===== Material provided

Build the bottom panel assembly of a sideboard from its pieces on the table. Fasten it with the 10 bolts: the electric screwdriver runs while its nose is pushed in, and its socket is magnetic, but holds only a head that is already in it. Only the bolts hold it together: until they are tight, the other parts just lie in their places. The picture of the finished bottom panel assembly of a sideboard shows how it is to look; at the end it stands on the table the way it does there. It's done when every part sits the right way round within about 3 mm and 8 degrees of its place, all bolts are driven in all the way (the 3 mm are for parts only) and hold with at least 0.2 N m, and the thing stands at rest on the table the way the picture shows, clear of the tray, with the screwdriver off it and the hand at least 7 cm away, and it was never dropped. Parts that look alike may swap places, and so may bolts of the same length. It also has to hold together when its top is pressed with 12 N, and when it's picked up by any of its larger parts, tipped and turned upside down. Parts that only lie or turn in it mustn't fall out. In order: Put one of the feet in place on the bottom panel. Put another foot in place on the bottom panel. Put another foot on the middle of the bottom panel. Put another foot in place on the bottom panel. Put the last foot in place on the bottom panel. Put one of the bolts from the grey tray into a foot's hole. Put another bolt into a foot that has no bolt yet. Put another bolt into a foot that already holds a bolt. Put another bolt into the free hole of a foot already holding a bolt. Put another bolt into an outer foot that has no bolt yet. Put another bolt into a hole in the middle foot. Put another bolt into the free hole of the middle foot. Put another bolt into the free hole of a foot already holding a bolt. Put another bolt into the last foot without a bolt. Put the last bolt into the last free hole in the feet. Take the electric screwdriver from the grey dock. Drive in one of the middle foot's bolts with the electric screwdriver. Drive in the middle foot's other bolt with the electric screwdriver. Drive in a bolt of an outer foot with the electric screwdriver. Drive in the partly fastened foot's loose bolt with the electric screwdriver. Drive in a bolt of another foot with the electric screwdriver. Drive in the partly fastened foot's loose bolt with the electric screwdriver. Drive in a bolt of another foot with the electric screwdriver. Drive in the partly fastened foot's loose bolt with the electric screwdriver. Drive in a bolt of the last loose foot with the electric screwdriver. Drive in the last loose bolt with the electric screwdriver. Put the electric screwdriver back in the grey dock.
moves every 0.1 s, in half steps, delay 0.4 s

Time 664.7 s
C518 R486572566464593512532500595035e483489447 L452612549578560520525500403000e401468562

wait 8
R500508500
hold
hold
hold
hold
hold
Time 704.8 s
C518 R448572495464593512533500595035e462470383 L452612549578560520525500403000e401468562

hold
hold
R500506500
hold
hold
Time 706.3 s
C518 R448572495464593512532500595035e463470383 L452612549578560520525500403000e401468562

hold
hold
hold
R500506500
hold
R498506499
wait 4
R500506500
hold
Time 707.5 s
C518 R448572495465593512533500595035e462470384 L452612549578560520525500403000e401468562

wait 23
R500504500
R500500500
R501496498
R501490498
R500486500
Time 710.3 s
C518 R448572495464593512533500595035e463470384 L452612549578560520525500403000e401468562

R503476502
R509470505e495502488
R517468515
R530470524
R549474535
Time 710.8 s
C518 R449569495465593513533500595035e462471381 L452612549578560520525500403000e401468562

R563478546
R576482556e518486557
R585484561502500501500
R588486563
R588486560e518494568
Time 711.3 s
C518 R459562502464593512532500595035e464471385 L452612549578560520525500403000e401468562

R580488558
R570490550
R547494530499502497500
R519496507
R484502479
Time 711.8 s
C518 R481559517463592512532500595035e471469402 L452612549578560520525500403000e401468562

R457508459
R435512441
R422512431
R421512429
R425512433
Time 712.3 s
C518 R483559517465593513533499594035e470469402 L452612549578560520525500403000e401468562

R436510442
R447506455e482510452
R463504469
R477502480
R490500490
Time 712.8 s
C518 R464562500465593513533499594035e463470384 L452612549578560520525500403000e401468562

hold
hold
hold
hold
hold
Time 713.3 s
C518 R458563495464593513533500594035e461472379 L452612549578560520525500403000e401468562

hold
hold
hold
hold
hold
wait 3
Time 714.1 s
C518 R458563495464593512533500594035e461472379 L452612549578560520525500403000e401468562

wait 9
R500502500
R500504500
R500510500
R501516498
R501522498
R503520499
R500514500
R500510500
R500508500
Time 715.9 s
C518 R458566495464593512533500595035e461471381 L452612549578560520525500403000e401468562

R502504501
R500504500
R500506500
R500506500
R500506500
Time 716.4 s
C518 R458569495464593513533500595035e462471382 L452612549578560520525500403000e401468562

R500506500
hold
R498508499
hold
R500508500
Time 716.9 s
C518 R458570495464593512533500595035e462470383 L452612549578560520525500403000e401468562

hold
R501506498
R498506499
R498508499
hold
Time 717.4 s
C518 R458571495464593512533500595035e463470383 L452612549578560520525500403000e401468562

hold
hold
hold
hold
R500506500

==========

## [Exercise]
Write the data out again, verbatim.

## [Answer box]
Build the bottom panel assembly of a sideboard from its pieces on the table. Fasten it with the 10 bolts: the electric screwdriver runs while its nose is pushed in, and its socket is magnetic, but holds only a head that is already in it. Only the bolts hold it together: until they are tight, the other parts just lie in their places. The picture of the finished bottom panel assembly of a sideboard shows how it is to look; at the end it stands on the table the way it does there. It's done when every part sits the right way round within about 3 mm and 8 degrees of its place, all bolts are driven in all the way (the 3 mm are for parts only) and hold with at least 0.2 N m, and the thing stands at rest on the table the way the picture shows, clear of the tray, with the screwdriver off it and the hand at least 7 cm away, and it was never dropped. Parts that look alike may swap places, and so may bolts of the same length. It also has to hold together when its top is pressed with 12 N, and when it's picked up by any of its larger parts, tipped and turned upside down. Parts that only lie or turn in it mustn't fall out. In order: Put one of the feet in place on the bottom panel. Put another foot in place on the bottom panel. Put another foot on the middle of the bottom panel. Put another foot in place on the bottom panel. Put the last foot in place on the bottom panel. Put one of the bolts from the grey tray into a foot's hole. Put another bolt into a foot that has no bolt yet. Put another bolt into a foot that already holds a bolt. Put another bolt into the free hole of a foot already holding a bolt. Put another bolt into an outer foot that has no bolt yet. Put another bolt into a hole in the middle foot. Put another bolt into the free hole of the middle foot. Put another bolt into the free hole of a foot already holding a bolt. Put another bolt into the last foot without a bolt. Put the last bolt into the last free hole in the feet. Take the electric screwdriver from the grey dock. Drive in one of the middle foot's bolts with the electric screwdriver. Drive in the middle foot's other bolt with the electric screwdriver. Drive in a bolt of an outer foot with the electric screwdriver. Drive in the partly fastened foot's loose bolt with the electric screwdriver. Drive in a bolt of another foot with the electric screwdriver. Drive in the partly fastened foot's loose bolt with the electric screwdriver. Drive in a bolt of another foot with the electric screwdriver. Drive in the partly fastened foot's loose bolt with the electric screwdriver. Drive in a bolt of the last loose foot with the electric screwdriver. Drive in the last loose bolt with the electric screwdriver. Put the electric screwdriver back in the grey dock.
moves every 0.1 s, in half steps, delay 0.4 s

Time 664.7 s
C518 R486572566464593512532500595035e483489447 L452612549578560520525500403000e401468562

wait 8
R500508500
hold
hold
hold
hold
hold
Time 704.8 s
C518 R448572495464593512533500595035e462470383 L452612549578560520525500403000e401468562

hold
hold
R500506500
hold
hold
Time 706.3 s
C518 R448572495464593512532500595035e463470383 L452612549578560520525500403000e401468562

hold
hold
hold
R500506500
hold
R498506499
wait 4
R500506500
hold
Time 707.5 s
C518 R448572495465593512533500595035e462470384 L452612549578560520525500403000e401468562

wait 23
R500504500
R500500500
R501496498
R501490498
R500486500
Time 710.3 s
C518 R448572495464593512533500595035e463470384 L452612549578560520525500403000e401468562

R503476502
R509470505e495502488
R517468515
R530470524
R549474535
Time 710.8 s
C518 R449569495465593513533500595035e462471381 L452612549578560520525500403000e401468562

R563478546
R576482556e518486557
R585484561502500501500
R588486563
R588486560e518494568
Time 711.3 s
C518 R459562502464593512532500595035e464471385 L452612549578560520525500403000e401468562

R580488558
R570490550
R547494530499502497500
R519496507
R484502479
Time 711.8 s
C518 R481559517463592512532500595035e471469402 L452612549578560520525500403000e401468562

R457508459
R435512441
R422512431
R421512429
R425512433
Time 712.3 s
C518 R483559517465593513533499594035e470469402 L452612549578560520525500403000e401468562

R436510442
R447506455e482510452
R463504469
R477502480
R490500490
Time 712.8 s
C518 R464562500465593513533499594035e463470384 L452612549578560520525500403000e401468562

hold
hold
hold
hold
hold
Time 713.3 s
C518 R458563495464593513533500594035e461472379 L452612549578560520525500403000e401468562

hold
hold
hold
hold
hold
wait 3
Time 714.1 s
C518 R458563495464593512533500594035e461472379 L452612549578560520525500403000e401468562

wait 9
R500502500
R500504500
R500510500
R501516498
R501522498
R503520499
R500514500
R500510500
R500508500
Time 715.9 s
C518 R458566495464593512533500595035e461471381 L452612549578560520525500403000e401468562

R502504501
R500504500
R500506500
R500506500
R500506500
Time 716.4 s
C518 R458569495464593513533500595035e462471382 L452612549578560520525500403000e401468562

R500506500
hold
R498508499
hold
R500508500
Time 716.9 s
C518 R458570495464593512533500595035e462470383 L452612549578560520525500403000e401468562

hold
R501506498
R498506499
R498508499
hold
Time 717.4 s
C518 R458571495464593512533500595035e463470383 L452612549578560520525500403000e401468562

hold
hold
hold
hold
R500506500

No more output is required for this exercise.